According to developers’ estimates, tokenized assets could account for 7% of Dubai’s real estate market by 2033, equivalent to AED 60 billion ($16.3 billion). Authorities view the platform as a step toward democratizing the market and broadening access to investments previously reserved for institutional players and wealthy buyers.

Since February 2025, banks stopped financing Dubai Land Department fees (4%) and brokerage commissions (2%) through mortgages. These costs now fall entirely on buyers, increasing total expenses. For example, on a transaction worth AED 1 million ($272,000), additional fees amount to around AED 60,000 ($16,300).

At the same time, authorities allowed private landowners in Sheikh Zayed Road and Al Jaddaf to convert their plots into full freehold ownership. According to the DLD, 457 plots are eligible, with a 30% conversion fee applied to the property value.

Conditions for obtaining “golden visas” through real estate investment have also been updated: investments can now include off-plan projects if at least 50% is paid upfront or backed by a bank guarantee.

The Dubai Media Office, citing the Land Department, reported that in the first half of 2025, 125,538 real estate transactions were registered in Dubai. This marks a 26% increase compared to the same period in 2024 (99,947). The total transaction value reached AED 431 billion (over $117 billion), up 25%.

Investments rose to AED 326 billion ($89 billion), with the number of investors increasing by 26% to 94,717. Among them, 59,075 were newcomers, investing AED 157 billion ($43 billion), with nearly 45% being UAE residents. Women accounted for 34,792 transactions worth AED 73.2 billion, highlighting their growing role in the market.

Foreign buyers ranked first geographically, investing AED 228.35 billion ($62 billion). Investors from Arab countries contributed AED 28.4 billion ($8 billion), while Gulf buyers invested AED 22.56 billion ($6 billion). In terms of volume, top areas included Al Barsha South Fourth (10,469 deals), Al Yalayis 1 (7,595), and Wadi Al Safa 5 (7,178). By value, leaders were Dubai Marina (AED 25.1 billion / $7 billion), Business Bay (AED 22.5 billion / $6.1 billion), Burj Khalifa ($6.1 billion), and Palm Jumeirah ($4.6 billion).

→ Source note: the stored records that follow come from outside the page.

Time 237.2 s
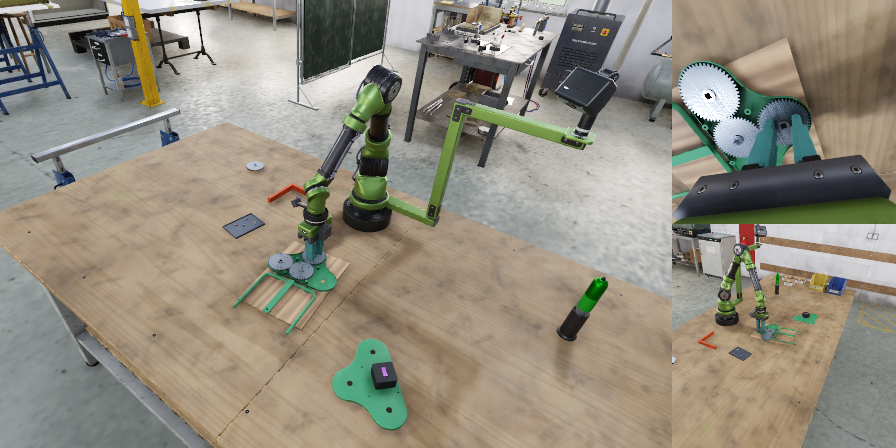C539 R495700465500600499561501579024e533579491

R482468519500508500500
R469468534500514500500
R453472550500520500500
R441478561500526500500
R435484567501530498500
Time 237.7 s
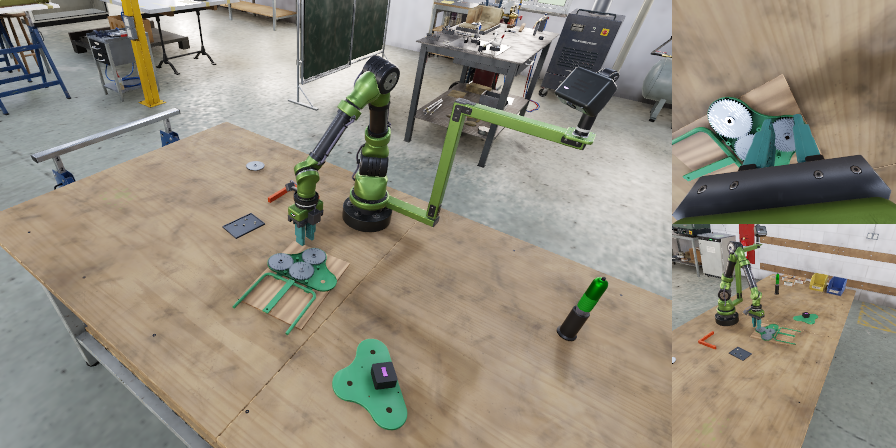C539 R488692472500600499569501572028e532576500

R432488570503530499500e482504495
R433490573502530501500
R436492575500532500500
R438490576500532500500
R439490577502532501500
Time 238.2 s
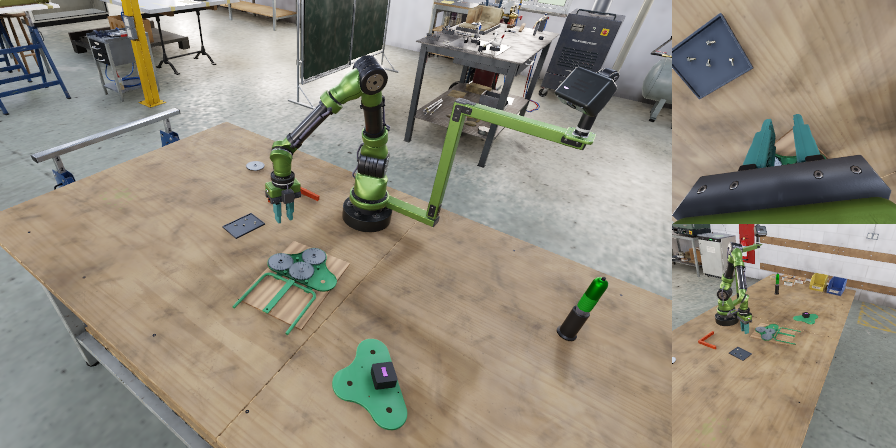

Despite Dubai’s strong appeal to billionaires worldwide, some analysts warn the UAE risks losing its safe-haven status amid the Israel conflict. Stricter rules for Russian nationals have already reduced investment flows from that market.

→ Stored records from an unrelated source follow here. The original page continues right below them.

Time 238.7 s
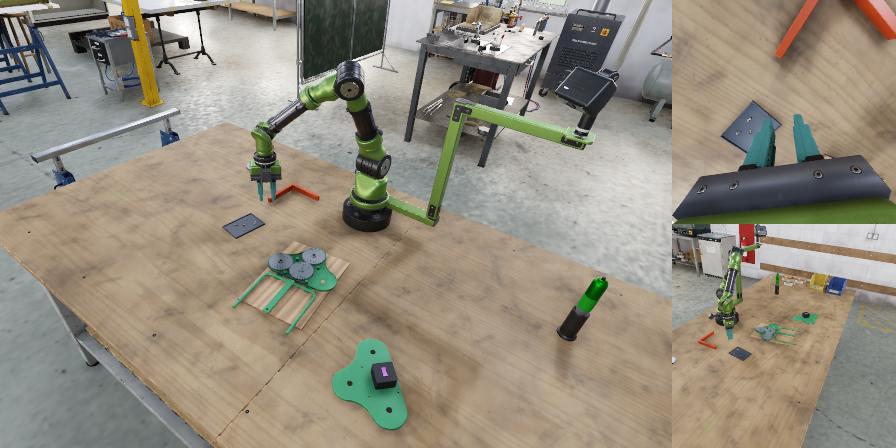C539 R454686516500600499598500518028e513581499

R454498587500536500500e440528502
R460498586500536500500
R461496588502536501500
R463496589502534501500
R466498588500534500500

Outlook for the real estate sector remains uncertain. Fitch Ratings forecasts a decline in Dubai property prices in late 2025 and early 2026 due to oversupply. Knight Frank expects an 8% rise in 2025 but warns that the delivery of 19,700 new villas could increase correction risks. Additional pressures include falling oil prices and global geopolitical instability. Analysts caution that excess supply and uncertainty could trigger a sudden market downturn if a new bubble emerges.